For the 19th NSIDC showed a similar melt pattern to the 18th, which only a small uptick on the graph, still around 10% of the sheet showed melt.
DMI seem to be having a few teething problems with the new site and model at the moment (doesn't any new site) so I'll write an update later.
Friv, the DMI Surface Mass Balance is a model based on current weather. Its not going to be right all the time (just as PIOMAS isn't). What they will have been doing is using the data they have got (Weather Stations to measure precipitation, River Flow Measurements, Glacier Flow Measurements, GRACE measurements) to validate the model and tweak it so it approximates the actual value over the year.
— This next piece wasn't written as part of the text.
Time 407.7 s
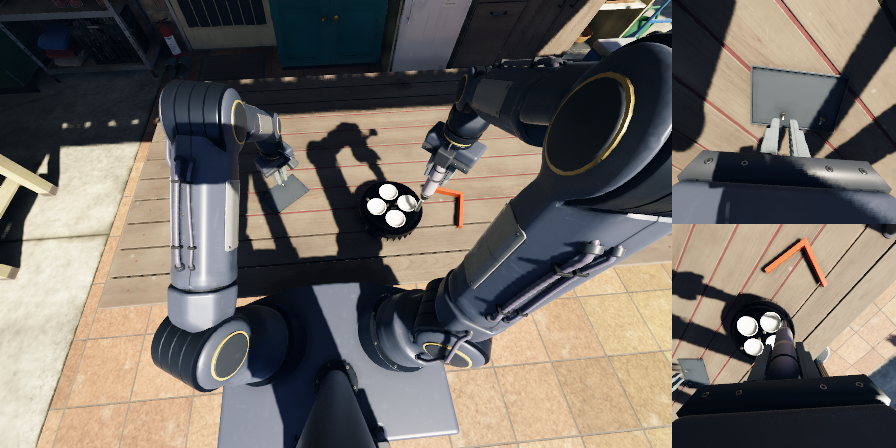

The new model counts less of the melt as runoff because it is still on or in the icesheet. It may not have refrozen yet, but there is the potential for it to do so.
Even in 2012 the Surface Mass Balance of Greenland was positive, not negative as you imply (i.e. more mass was deposited on the surface than lost through melt). This needs to be the case unless a sheet is in freefall as this is the only input to the system (glaciers cannot add mass only remove it). SMB was 300Gt less than the average though for the year, and that is a lot of ice not gained.
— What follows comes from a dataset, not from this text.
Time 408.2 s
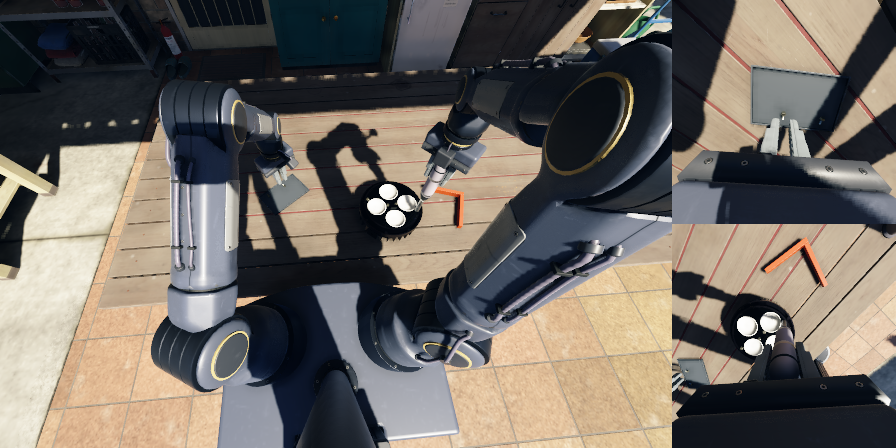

Recently there is more melt than previously even on more normal years (2013). For SMB at least, Greenland seems to be following the Arctic in having normal freezing seasons followed by exceptional melting seasons.
Measured sea level rise is still only rising at 3mm a year on average, and the majority of that is coming from thermal expansion, not the ice sheets (although the totals attributed to them are rising), the problem comes if this flow keeps on increasing exponentially, or there is a catastrophic collapse (WAIS).